The Man's Christian Name

Now I’m again writing you a few lines, my dear friend Apollon Nicolayevich, and again to make an extraordinary request. (Did you receive my letter of yesterday in which I wrote to you that Katkov might perhaps send you in two or three weeks’ time two hundred roubles? I asked you most earnestly to help me and to divide that money (one hundred to Emily Fiodorovna, fifty to Pasha at once, and to keep the remaining fifty (also for Pasha), without telling him about it, and to hand it over to him after two months). Owing to an urgent cause and an important reason I must dispose of the money differently. Namely: hand over one hundred to Emily Fiodorovna, and fifty to Pasha now; give the remaining fifty roubles, my dear friend, to Anna Nicolayevna Snitkin, Anna Gregorevna’s mother. You may let her know through Pasha that she should call on you to get it. Or rather we ourselves will write to her, and she will call on you. When leaving Petersburg we pawned, I believe, all our movables, all our furniture, and all our things. For a whole year Anna Nicolayevna paid the interest (a very high one too) for us out of her pocket—but now she herself has great expenses, and although she does not ask us for money to pay the interest and continues to pay it as before, we must help her now and just at this moment. And Pasha, I will send to somehow, if I have money later, in two months’ time. Don’t disappoint me, my precious friend, don’t disappoint me; but do all these commissions which have a most vital importance for me, I earnestly entreat you. I shall try my best to prevent them all from worrying you much; I will ask them. Good-bye for the present. I embrace you closely.

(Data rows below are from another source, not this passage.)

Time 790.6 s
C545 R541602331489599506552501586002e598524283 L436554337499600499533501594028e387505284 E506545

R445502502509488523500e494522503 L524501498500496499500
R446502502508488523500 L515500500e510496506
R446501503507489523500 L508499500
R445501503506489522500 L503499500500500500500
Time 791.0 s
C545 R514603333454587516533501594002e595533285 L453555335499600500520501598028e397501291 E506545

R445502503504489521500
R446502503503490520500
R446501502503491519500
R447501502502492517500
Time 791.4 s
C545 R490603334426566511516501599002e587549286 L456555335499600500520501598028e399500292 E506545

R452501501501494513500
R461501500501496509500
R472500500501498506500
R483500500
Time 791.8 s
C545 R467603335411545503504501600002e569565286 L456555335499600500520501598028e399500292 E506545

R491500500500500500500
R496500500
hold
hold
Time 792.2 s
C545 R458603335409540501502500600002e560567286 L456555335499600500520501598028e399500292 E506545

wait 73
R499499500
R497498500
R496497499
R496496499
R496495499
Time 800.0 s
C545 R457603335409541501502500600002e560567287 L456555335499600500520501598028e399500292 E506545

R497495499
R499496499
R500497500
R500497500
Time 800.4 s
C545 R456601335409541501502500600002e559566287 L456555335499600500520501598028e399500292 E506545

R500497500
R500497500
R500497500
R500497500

Wholly your F. Dostoevsky.

PS. Last night I had a fit, so violent, that I have not recovered yet and I am aching all over; in particular my head aches unbearably.

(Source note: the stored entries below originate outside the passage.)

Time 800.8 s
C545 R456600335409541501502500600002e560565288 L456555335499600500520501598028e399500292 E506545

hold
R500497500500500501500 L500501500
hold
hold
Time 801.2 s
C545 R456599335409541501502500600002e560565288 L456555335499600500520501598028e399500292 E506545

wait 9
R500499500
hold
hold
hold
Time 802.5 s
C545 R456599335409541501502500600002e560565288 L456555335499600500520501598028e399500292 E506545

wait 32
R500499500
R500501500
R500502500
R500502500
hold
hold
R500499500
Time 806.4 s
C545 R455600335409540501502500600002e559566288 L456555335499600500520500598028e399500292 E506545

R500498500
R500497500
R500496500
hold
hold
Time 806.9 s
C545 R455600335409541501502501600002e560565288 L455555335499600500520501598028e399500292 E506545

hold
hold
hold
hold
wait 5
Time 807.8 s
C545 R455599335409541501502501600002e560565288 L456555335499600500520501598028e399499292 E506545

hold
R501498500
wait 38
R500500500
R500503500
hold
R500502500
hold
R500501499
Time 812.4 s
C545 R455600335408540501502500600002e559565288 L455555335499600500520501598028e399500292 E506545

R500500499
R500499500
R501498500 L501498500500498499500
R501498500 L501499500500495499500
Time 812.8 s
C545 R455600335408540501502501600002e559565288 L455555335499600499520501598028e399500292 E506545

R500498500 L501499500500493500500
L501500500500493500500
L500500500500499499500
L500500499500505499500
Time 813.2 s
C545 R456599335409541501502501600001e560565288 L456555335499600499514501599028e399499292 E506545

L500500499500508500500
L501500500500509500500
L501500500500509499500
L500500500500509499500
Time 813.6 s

PS. I am so distracted, everything is muddled up in my head because of the fit. I wrote a letter to Pasha, a most urgent one; but, although he has given me his address, I am afraid to send it to him, because he may have moved again to new rooms, and I ask you to hand over the letter to him. My dear friend, Apollon Nicolayevich, forgive me for all this unconscionable trouble I am giving you; but the letter to Pasha, which I enclose here, is so highly important to me and it deals with a question so affecting my heart and soul that nothing can be more important to me than its speedy delivery. Be my benefactor. You have only to send this letter to him through some one at the Address-Office. It is close to where you live and you will find it at once.—In any event, I also inscribe on the letter the address of Pasha’s late rooms, which also are not far from your house. Be my benefactor and deliver it to him immediately.